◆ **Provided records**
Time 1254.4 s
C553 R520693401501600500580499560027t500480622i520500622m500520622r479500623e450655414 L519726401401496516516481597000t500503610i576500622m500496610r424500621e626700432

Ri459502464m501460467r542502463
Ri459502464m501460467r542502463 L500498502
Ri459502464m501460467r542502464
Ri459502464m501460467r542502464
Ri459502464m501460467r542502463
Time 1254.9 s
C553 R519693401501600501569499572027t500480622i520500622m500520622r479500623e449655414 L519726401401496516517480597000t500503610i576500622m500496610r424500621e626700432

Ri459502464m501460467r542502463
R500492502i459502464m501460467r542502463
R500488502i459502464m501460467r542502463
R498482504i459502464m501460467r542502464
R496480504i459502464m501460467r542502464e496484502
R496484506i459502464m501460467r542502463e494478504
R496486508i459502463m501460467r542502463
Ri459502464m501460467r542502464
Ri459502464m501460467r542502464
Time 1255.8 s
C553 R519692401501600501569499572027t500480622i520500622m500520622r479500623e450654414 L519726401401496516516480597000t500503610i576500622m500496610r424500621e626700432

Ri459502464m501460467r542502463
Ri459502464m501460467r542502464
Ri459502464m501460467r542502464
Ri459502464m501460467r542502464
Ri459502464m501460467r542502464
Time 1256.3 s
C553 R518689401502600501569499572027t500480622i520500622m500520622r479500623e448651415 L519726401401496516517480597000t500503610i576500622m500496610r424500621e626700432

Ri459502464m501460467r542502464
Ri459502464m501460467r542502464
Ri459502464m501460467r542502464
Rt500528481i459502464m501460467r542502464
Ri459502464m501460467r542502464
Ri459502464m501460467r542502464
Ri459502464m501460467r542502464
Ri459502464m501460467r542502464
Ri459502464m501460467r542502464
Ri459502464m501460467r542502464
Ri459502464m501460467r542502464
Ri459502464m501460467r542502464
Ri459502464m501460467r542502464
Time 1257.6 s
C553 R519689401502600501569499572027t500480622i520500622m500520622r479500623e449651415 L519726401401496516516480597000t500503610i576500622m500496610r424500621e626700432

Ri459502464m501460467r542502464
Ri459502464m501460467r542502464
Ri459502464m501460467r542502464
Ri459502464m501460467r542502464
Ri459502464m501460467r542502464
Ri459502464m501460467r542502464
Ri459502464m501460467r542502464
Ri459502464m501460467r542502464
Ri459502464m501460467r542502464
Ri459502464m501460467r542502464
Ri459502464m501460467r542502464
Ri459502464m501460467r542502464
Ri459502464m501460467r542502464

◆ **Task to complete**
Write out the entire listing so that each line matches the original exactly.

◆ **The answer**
Time 1254.4 s
C553 R520693401501600500580499560027t500480622i520500622m500520622r479500623e450655414 L519726401401496516516481597000t500503610i576500622m500496610r424500621e626700432

Ri459502464m501460467r542502463
Ri459502464m501460467r542502463 L500498502
Ri459502464m501460467r542502464
Ri459502464m501460467r542502464
Ri459502464m501460467r542502463
Time 1254.9 s
C553 R519693401501600501569499572027t500480622i520500622m500520622r479500623e449655414 L519726401401496516517480597000t500503610i576500622m500496610r424500621e626700432

Ri459502464m501460467r542502463
R500492502i459502464m501460467r542502463
R500488502i459502464m501460467r542502463
R498482504i459502464m501460467r542502464
R496480504i459502464m501460467r542502464e496484502
R496484506i459502464m501460467r542502463e494478504
R496486508i459502463m501460467r542502463
Ri459502464m501460467r542502464
Ri459502464m501460467r542502464
Time 1255.8 s
C553 R519692401501600501569499572027t500480622i520500622m500520622r479500623e450654414 L519726401401496516516480597000t500503610i576500622m500496610r424500621e626700432

Ri459502464m501460467r542502463
Ri459502464m501460467r542502464
Ri459502464m501460467r542502464
Ri459502464m501460467r542502464
Ri459502464m501460467r542502464
Time 1256.3 s
C553 R518689401502600501569499572027t500480622i520500622m500520622r479500623e448651415 L519726401401496516517480597000t500503610i576500622m500496610r424500621e626700432

Ri459502464m501460467r542502464
Ri459502464m501460467r542502464
Ri459502464m501460467r542502464
Rt500528481i459502464m501460467r542502464
Ri459502464m501460467r542502464
Ri459502464m501460467r542502464
Ri459502464m501460467r542502464
Ri459502464m501460467r542502464
Ri459502464m501460467r542502464
Ri459502464m501460467r542502464
Ri459502464m501460467r542502464
Ri459502464m501460467r542502464
Ri459502464m501460467r542502464
Time 1257.6 s
C553 R519689401502600501569499572027t500480622i520500622m500520622r479500623e449651415 L519726401401496516516480597000t500503610i576500622m500496610r424500621e626700432

Ri459502464m501460467r542502464
Ri459502464m501460467r542502464
Ri459502464m501460467r542502464
Ri459502464m501460467r542502464
Ri459502464m501460467r542502464
Ri459502464m501460467r542502464
Ri459502464m501460467r542502464
Ri459502464m501460467r542502464
Ri459502464m501460467r542502464
Ri459502464m501460467r542502464
Ri459502464m501460467r542502464
Ri459502464m501460467r542502464
Ri459502464m501460467r542502464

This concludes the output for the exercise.